Carry forward to the year 2020, and those to come, things and lifestyles have somewhat shifted as we move towards modernity, and civilization. Many of these old practices have been greatly condemned and written off due to the ever growing ‘human rights activism’ and all, though some still practice them undercover. Allow me draw to you the reason as to why I chose to go by the title; ‘what about the boy child?’. You see much as I have said there has been civilization, and modernity being smeared to society’s norms, some have stayed the way they are. I’ll cite examples from a region I have been in for a while now at least; – the central.

You see, right from childhood, the girl child is raised to be able to nurture and take care of a home. They are taught chores like how to dress food, peeling, administering local herbs, and the likes. In line with this, when they grow up, they are encouraged to be in close relations with their aunties, as it is these ‘experienced and much’ knowledgeable ladies that are to guide them on how to make good wives, future mothers and ‘please a man’. Meanwhile the boys are let free, and be expected to know how to run a home by default. Also, the ‘sexperts’ (kojjas/ ssengas) as we call them locally tend to offer lessons to couples that are nearly getting married, or are even already in it. The only issue I had and still have with them is how they glorify intercourse, and only shade light on that alone. In my opinion, it takes more than sexual relations between a couple to make a marriage work. But again, what do I know?

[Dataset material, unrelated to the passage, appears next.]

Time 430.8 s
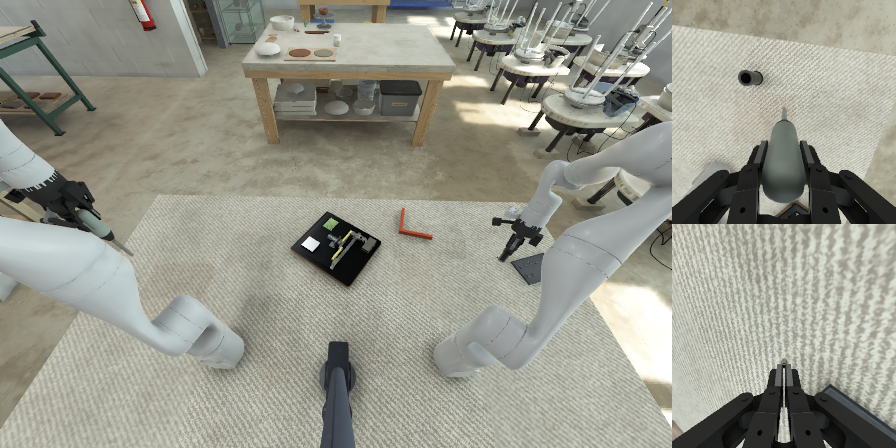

One could wonder what inspired this article. Well, while watching Netflix’s ‘Too hot to Handle’, there was an episode towards the end of season one, in which the house mates were put on the spot to revisit their pasts, and openly talk about times when they felt they were not good enough, the meanest words someone has ever been told, why they feared commitment and showing their emotions, childhood traumas, and being bullied by others. It was an emotional episode, and also revealed a lot at the same time. You see, someone’s past has a lot to do with their perception on life, and attitudes. Society focuses more on preparing the perfect wives for the men, but the question would be, how much has the surrounding oriented the men to be able to become inspiring father figures, head of families, exemplary to the young ones, and dependable partners to their wives.  And it is not about the finances even. It is more about emotional cleansing and a lot more with offering emotional support, and helping them become freer to open up, minus them feeling unease.

The present-day society we have been brought up in society, ‘Toxic Masculinity’ has become prevalent and this has caused most men’s mental health issues to go unrecognized. Toxic masculinity refers to actions that discourage displays of emotion—other than anger—in men while also encouraging behavior that will deem the male “dominant” in a given situation. Even as children, young boys who express feelings are compared to girls in a negative context. Common responses to young males who become emotional include:

Boys don’t cry, Man up, don’t be such a baby, don’t cry like a girl, be a man—get over it, you are man, big boys don’t cry, real men don’t cry, real mean don’t do this or that.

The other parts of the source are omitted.